Le Pouvoir féminin entre en période de
réflexion
Jusqu'à récemment, l'affaire était
ketchup pour le pouvoir féminin. Personne n'osait remettre en question la vérité
vraie. Les femmes sont victimes de discrimination systémique, les hommes sont au
service d'une force occulte, le patriarcat. Fin de la discussion. On prend un
autre appel on laisse le féminisme d'État s'occuper du reste.
C'était avant l'apparition des
irréductibles résistants.
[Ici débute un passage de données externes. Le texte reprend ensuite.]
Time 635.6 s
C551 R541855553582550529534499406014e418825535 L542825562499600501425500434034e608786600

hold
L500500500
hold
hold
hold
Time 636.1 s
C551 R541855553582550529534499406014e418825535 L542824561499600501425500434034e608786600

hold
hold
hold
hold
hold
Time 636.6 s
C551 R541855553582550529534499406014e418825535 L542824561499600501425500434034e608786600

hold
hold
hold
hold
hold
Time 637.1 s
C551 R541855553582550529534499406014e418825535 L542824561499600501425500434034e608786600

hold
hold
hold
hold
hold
Ces hommes qui refusent de courber l'échine et d'avoir
honte pour des crimes dont ils ne sont pas coupables. Comment, comment? On a
parlé d'un ressac antiféministe, de la montée de la droite masculiniste, on a
injurié, tenté de discréditer. Rien à faire, la dérision a persisté et gagné de
l'importance. Il fallait faire quelque chose, mais quoi? Fallait-il les
combattre ou les ignorer en espérant qu'ils finissent par se dissiper? On a
commencé par feindre les ignorer et puis au cours de la semaine du 18 avril
2005, l'occasion était belle de déployer l'armada. Le congrès International
Paroles d'hommes faisait la démonstration à la face du monde que la vertu
féministe est menacée. Il fallait attaquer. C'est là que ça a chié.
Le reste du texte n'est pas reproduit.